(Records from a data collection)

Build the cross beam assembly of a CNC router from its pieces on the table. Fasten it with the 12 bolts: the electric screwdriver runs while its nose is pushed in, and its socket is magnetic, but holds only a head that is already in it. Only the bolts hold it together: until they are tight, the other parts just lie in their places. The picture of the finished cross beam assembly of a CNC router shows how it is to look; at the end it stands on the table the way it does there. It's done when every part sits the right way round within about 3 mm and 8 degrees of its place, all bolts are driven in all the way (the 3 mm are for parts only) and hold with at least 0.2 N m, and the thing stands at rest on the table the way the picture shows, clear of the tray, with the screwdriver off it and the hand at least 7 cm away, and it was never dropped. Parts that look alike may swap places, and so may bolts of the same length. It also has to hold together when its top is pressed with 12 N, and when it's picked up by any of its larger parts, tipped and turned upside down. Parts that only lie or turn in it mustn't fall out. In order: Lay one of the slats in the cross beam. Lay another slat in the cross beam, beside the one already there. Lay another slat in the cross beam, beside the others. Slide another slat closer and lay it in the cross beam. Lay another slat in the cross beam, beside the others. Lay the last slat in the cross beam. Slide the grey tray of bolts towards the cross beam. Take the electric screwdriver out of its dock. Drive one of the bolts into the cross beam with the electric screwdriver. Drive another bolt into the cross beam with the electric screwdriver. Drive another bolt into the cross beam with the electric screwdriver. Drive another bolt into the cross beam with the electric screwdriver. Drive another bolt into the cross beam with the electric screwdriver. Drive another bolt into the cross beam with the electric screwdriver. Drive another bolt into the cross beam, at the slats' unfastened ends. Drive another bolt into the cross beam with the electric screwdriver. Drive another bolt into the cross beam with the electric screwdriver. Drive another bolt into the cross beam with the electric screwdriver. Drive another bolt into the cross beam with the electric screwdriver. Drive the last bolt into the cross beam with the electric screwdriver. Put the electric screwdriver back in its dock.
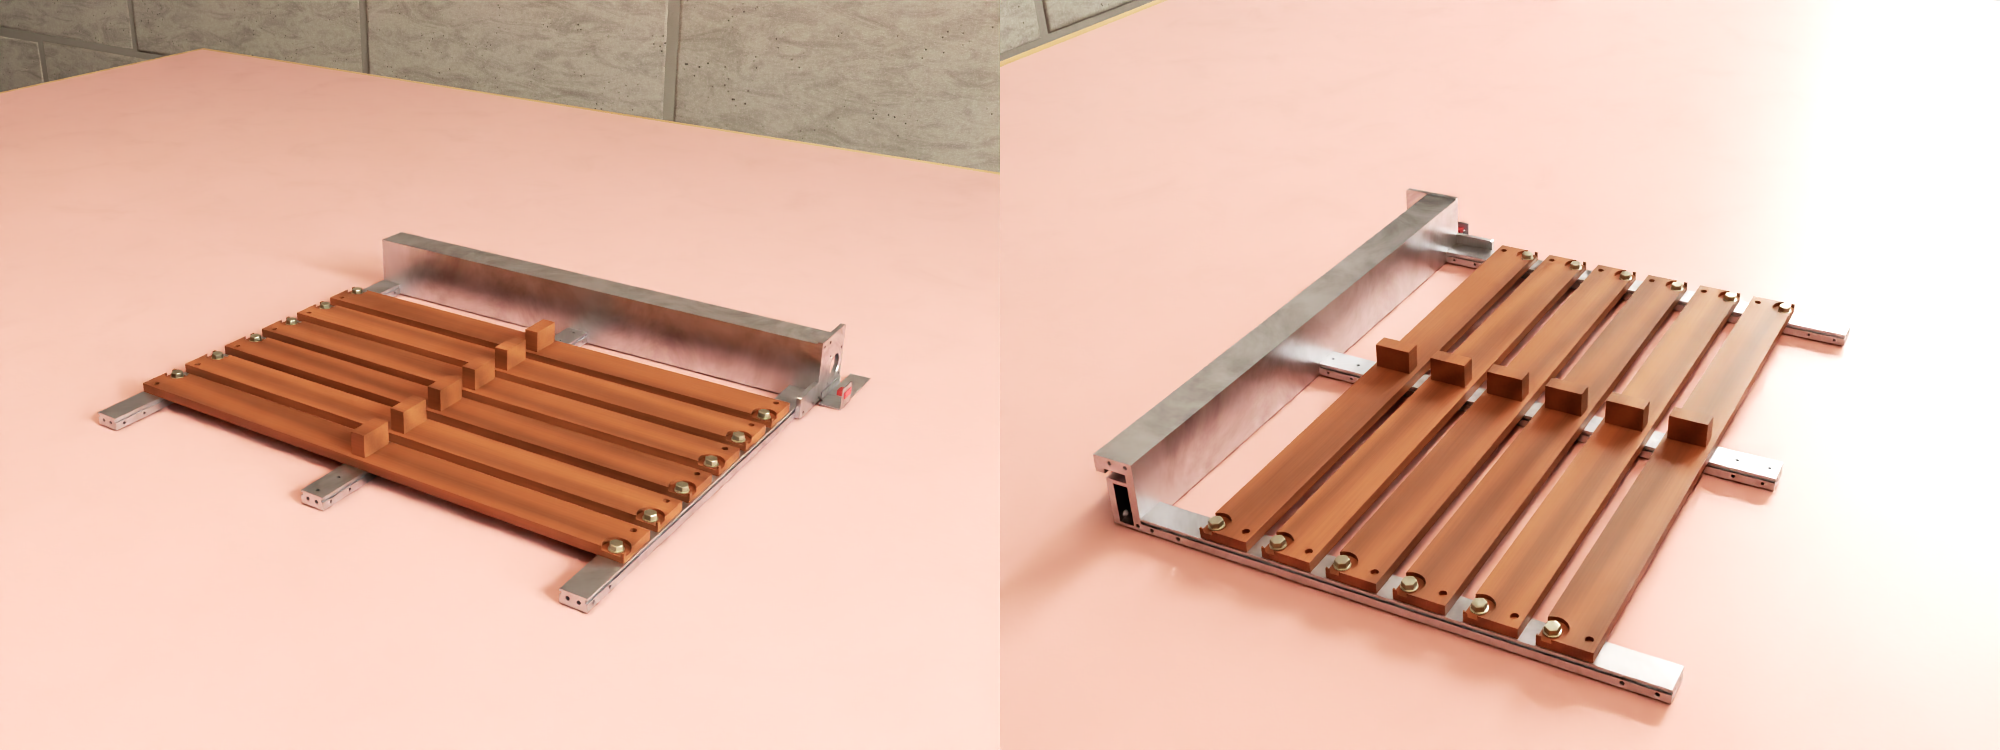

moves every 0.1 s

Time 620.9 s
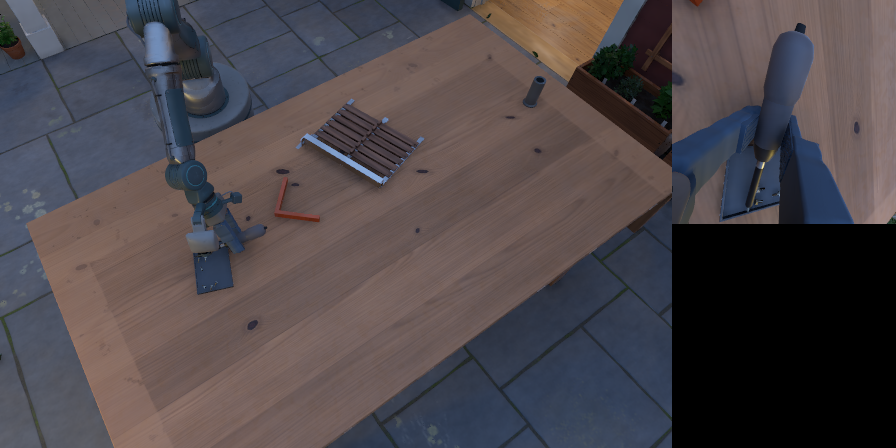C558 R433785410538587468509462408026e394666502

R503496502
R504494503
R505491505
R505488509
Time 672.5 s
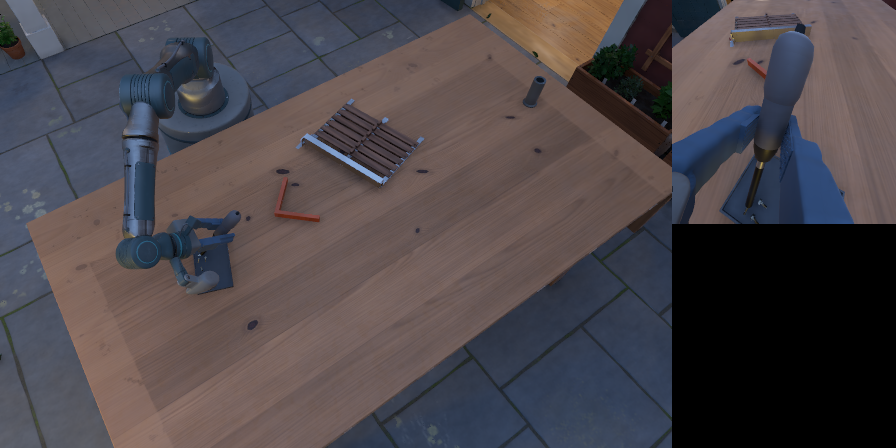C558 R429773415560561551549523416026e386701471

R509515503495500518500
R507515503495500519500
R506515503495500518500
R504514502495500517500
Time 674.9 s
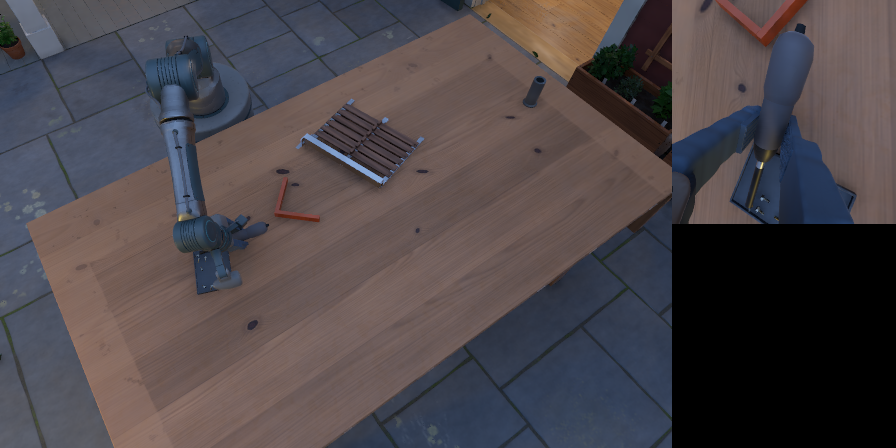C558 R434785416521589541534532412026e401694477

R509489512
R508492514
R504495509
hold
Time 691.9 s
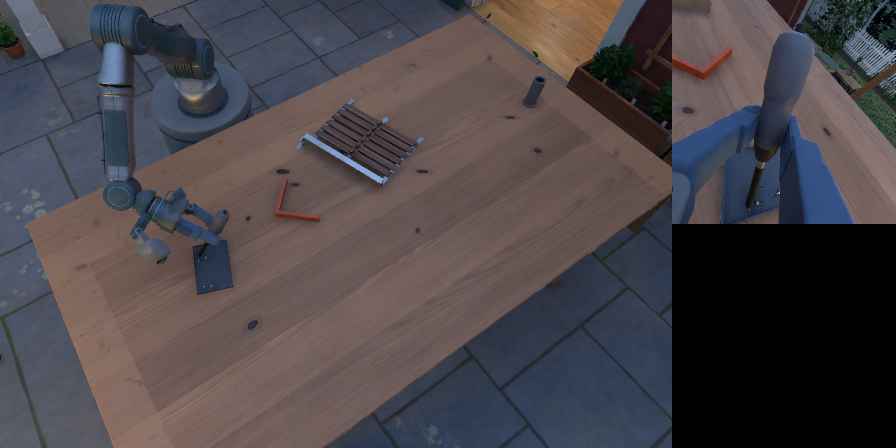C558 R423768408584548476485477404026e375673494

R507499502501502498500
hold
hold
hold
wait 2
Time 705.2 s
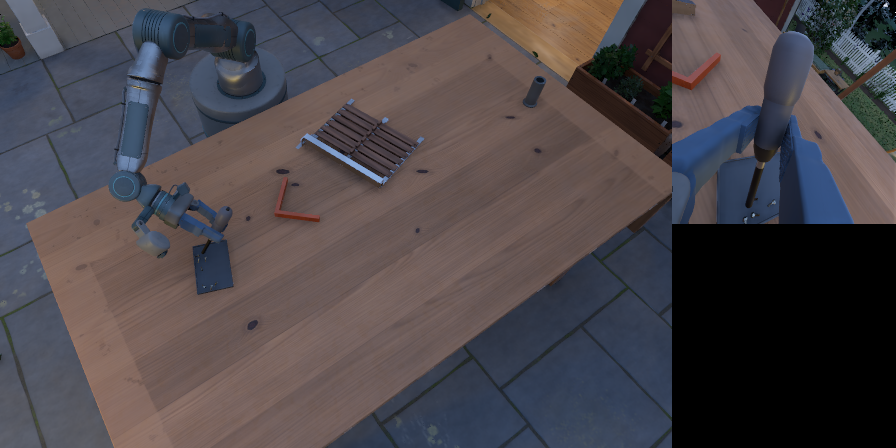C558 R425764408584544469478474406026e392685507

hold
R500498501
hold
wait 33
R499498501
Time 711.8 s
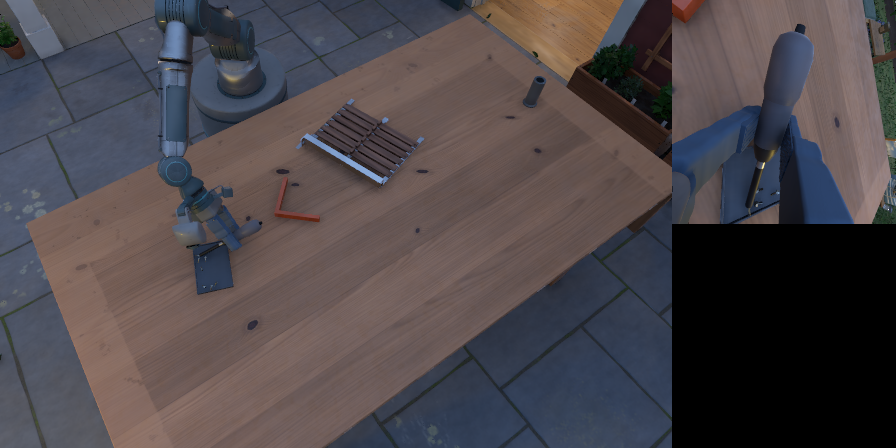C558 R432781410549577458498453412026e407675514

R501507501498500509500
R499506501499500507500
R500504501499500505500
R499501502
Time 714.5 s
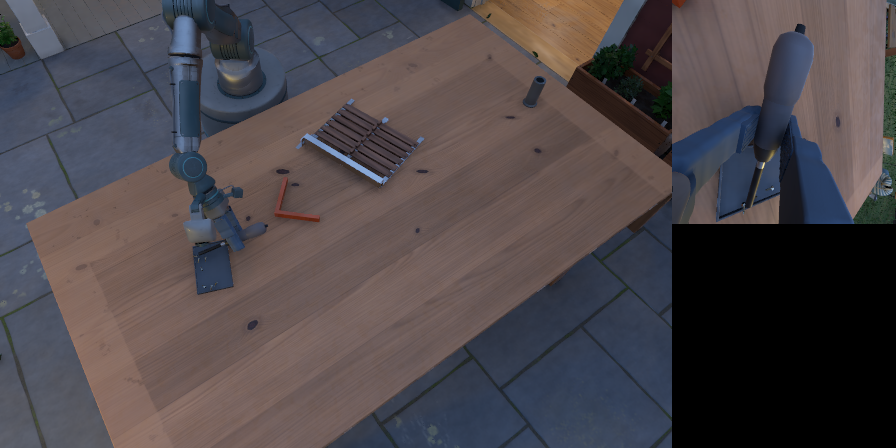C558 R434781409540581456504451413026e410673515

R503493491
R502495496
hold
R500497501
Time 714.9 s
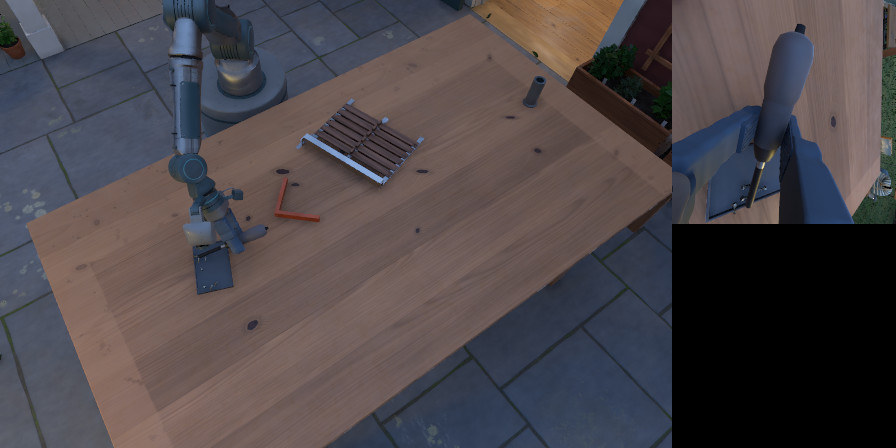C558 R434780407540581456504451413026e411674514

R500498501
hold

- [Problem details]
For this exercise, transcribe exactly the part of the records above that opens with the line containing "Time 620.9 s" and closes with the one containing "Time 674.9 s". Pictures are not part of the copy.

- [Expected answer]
Time 620.9 s
C558 R433785410538587468509462408026e394666502

R503496502
R504494503
R505491505
R505488509
Time 672.5 s
C558 R429773415560561551549523416026e386701471

R509515503495500518500
R507515503495500519500
R506515503495500518500
R504514502495500517500
Time 674.9 s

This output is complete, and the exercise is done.